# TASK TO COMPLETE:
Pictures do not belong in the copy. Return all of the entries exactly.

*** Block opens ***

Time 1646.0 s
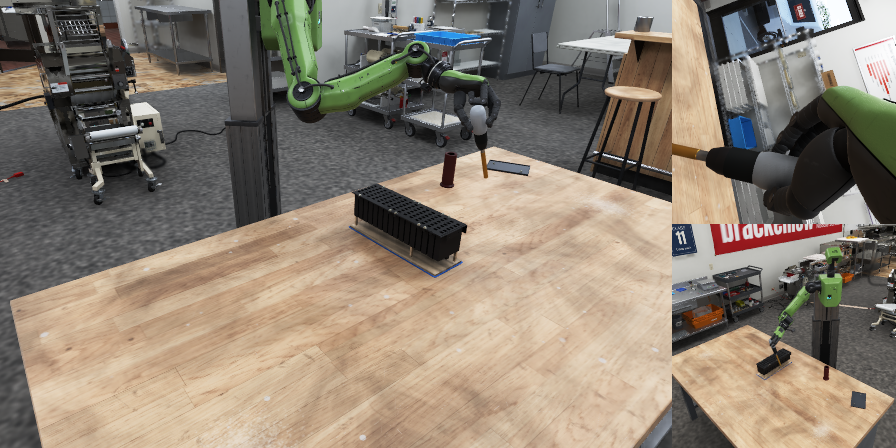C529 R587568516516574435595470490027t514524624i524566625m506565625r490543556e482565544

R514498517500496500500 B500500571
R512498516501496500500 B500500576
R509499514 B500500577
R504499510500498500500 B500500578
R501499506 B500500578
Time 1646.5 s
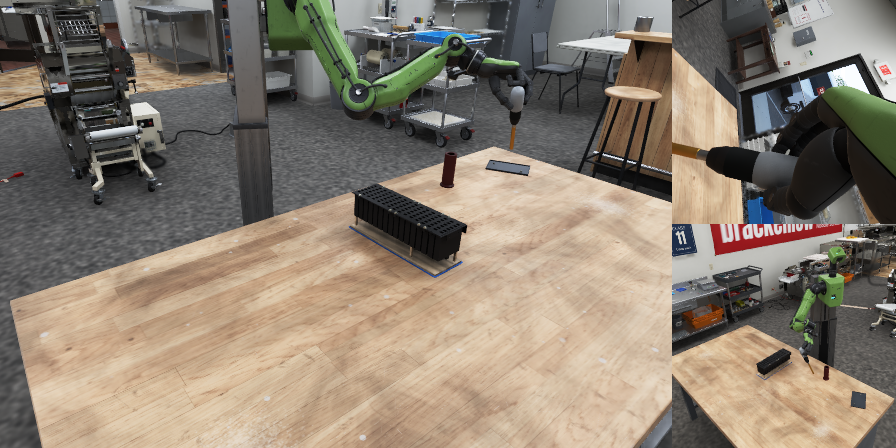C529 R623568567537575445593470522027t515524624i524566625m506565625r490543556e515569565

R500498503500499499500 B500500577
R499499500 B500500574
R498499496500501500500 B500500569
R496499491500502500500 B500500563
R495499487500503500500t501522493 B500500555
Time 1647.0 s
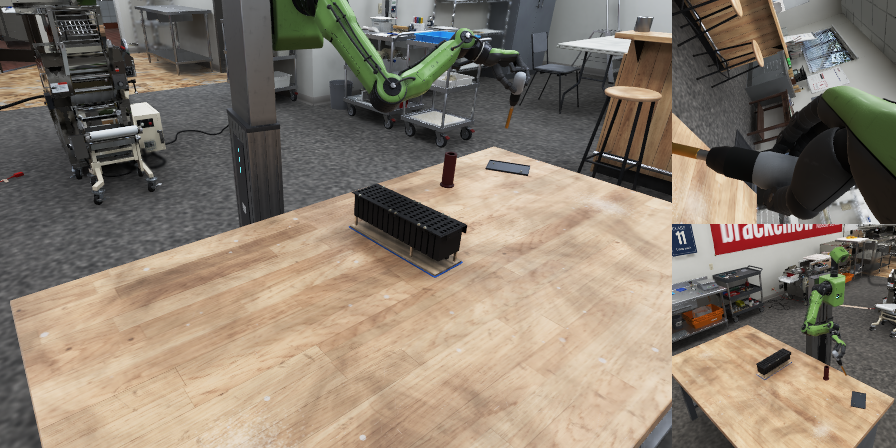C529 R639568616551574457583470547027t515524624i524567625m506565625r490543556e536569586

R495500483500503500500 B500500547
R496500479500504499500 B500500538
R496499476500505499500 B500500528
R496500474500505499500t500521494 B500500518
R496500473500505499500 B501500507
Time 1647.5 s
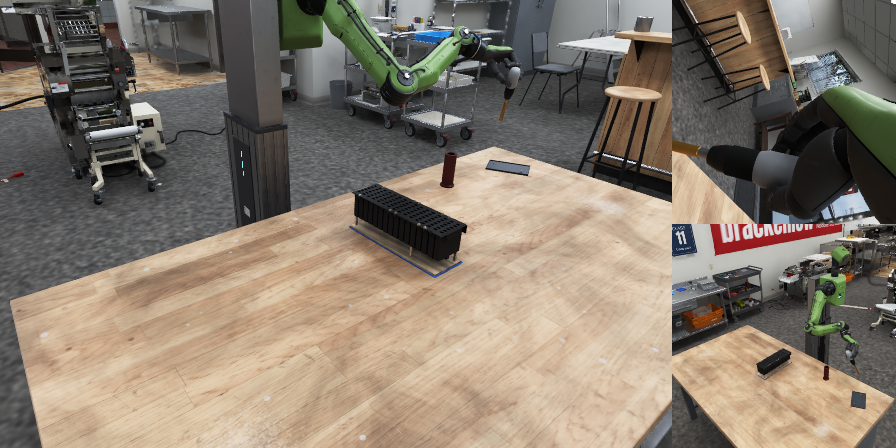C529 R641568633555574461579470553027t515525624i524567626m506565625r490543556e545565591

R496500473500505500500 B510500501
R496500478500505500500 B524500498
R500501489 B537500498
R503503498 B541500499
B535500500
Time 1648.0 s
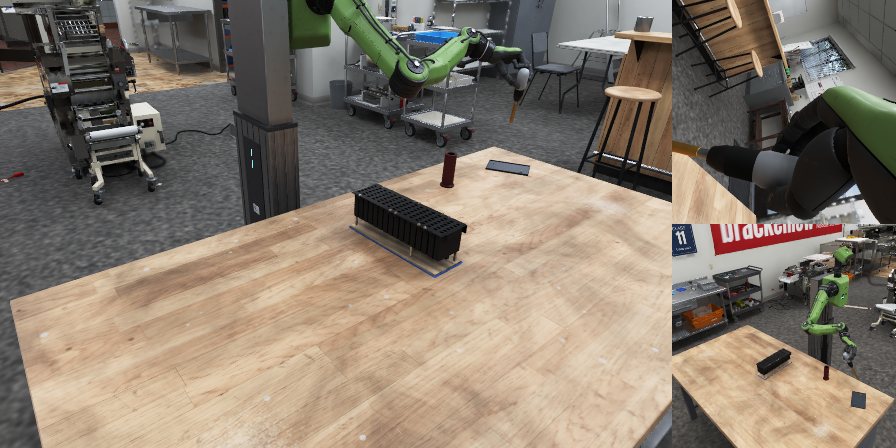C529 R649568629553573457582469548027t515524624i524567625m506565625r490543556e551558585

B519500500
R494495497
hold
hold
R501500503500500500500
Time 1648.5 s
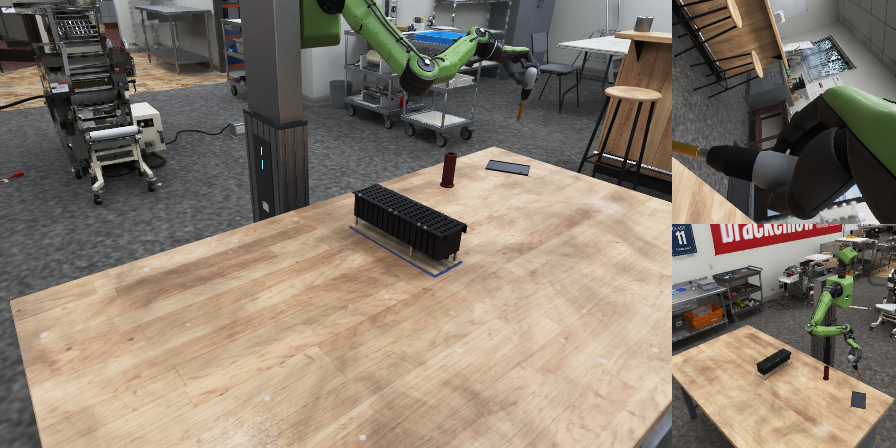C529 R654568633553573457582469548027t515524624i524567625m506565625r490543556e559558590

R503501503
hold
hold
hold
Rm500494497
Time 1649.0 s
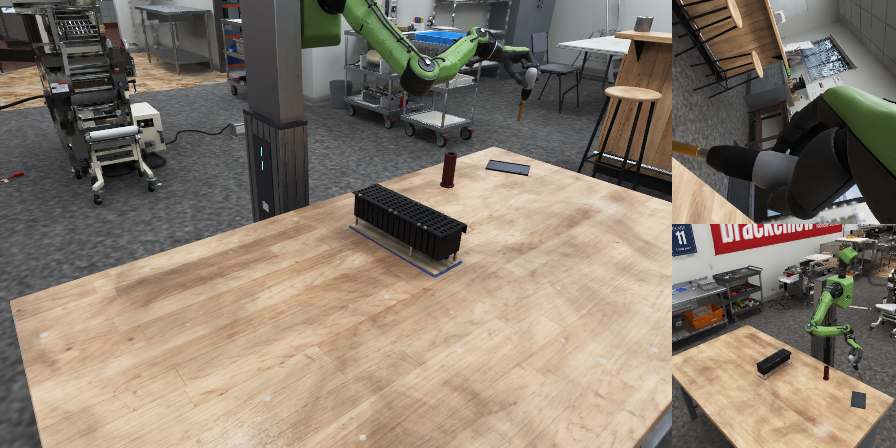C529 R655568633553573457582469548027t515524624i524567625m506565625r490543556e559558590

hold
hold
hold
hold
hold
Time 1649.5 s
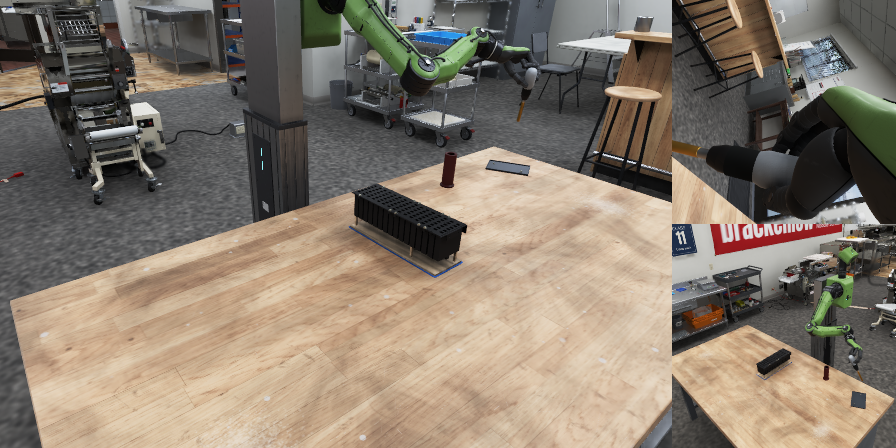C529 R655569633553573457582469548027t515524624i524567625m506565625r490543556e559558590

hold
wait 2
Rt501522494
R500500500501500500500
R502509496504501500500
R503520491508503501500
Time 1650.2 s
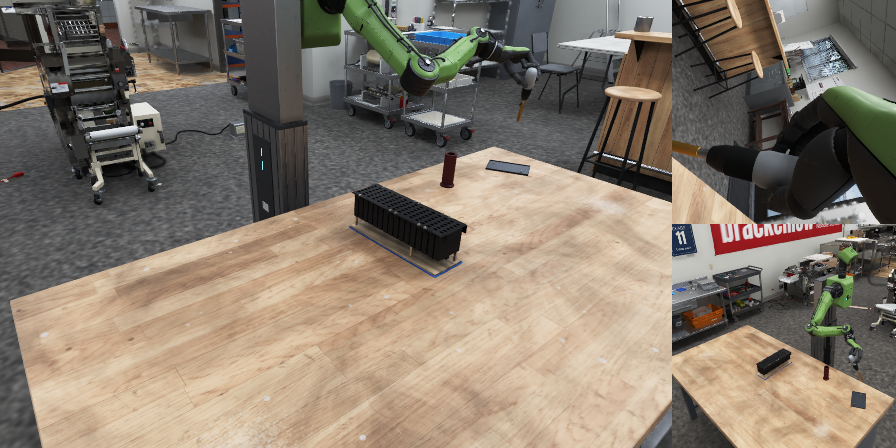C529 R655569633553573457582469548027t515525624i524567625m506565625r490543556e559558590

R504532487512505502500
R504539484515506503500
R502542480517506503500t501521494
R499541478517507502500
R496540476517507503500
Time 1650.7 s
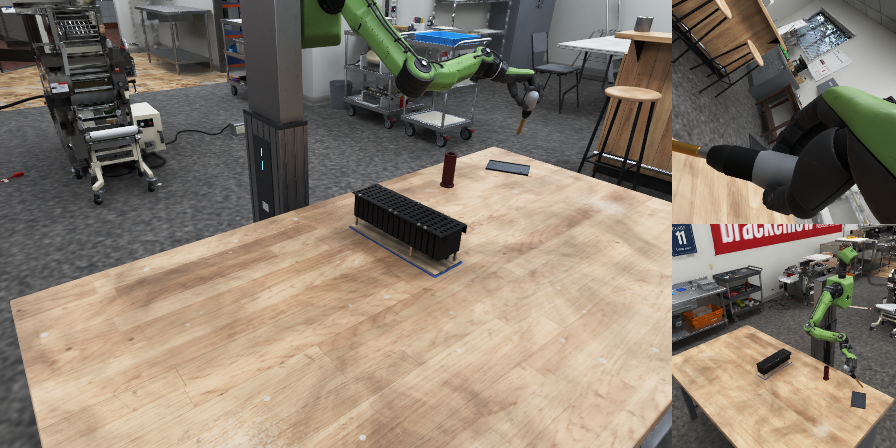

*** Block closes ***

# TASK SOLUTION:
Time 1646.0 s
C529 R587568516516574435595470490027t514524624i524566625m506565625r490543556e482565544

R514498517500496500500 B500500571
R512498516501496500500 B500500576
R509499514 B500500577
R504499510500498500500 B500500578
R501499506 B500500578
Time 1646.5 s
C529 R623568567537575445593470522027t515524624i524566625m506565625r490543556e515569565

R500498503500499499500 B500500577
R499499500 B500500574
R498499496500501500500 B500500569
R496499491500502500500 B500500563
R495499487500503500500t501522493 B500500555
Time 1647.0 s
C529 R639568616551574457583470547027t515524624i524567625m506565625r490543556e536569586

R495500483500503500500 B500500547
R496500479500504499500 B500500538
R496499476500505499500 B500500528
R496500474500505499500t500521494 B500500518
R496500473500505499500 B501500507
Time 1647.5 s
C529 R641568633555574461579470553027t515525624i524567626m506565625r490543556e545565591

R496500473500505500500 B510500501
R496500478500505500500 B524500498
R500501489 B537500498
R503503498 B541500499
B535500500
Time 1648.0 s
C529 R649568629553573457582469548027t515524624i524567625m506565625r490543556e551558585

B519500500
R494495497
hold
hold
R501500503500500500500
Time 1648.5 s
C529 R654568633553573457582469548027t515524624i524567625m506565625r490543556e559558590

R503501503
hold
hold
hold
Rm500494497
Time 1649.0 s
C529 R655568633553573457582469548027t515524624i524567625m506565625r490543556e559558590

hold
hold
hold
hold
hold
Time 1649.5 s
C529 R655569633553573457582469548027t515524624i524567625m506565625r490543556e559558590

hold
wait 2
Rt501522494
R500500500501500500500
R502509496504501500500
R503520491508503501500
Time 1650.2 s
C529 R655569633553573457582469548027t515525624i524567625m506565625r490543556e559558590

R504532487512505502500
R504539484515506503500
R502542480517506503500t501521494
R499541478517507502500
R496540476517507503500
Time 1650.7 s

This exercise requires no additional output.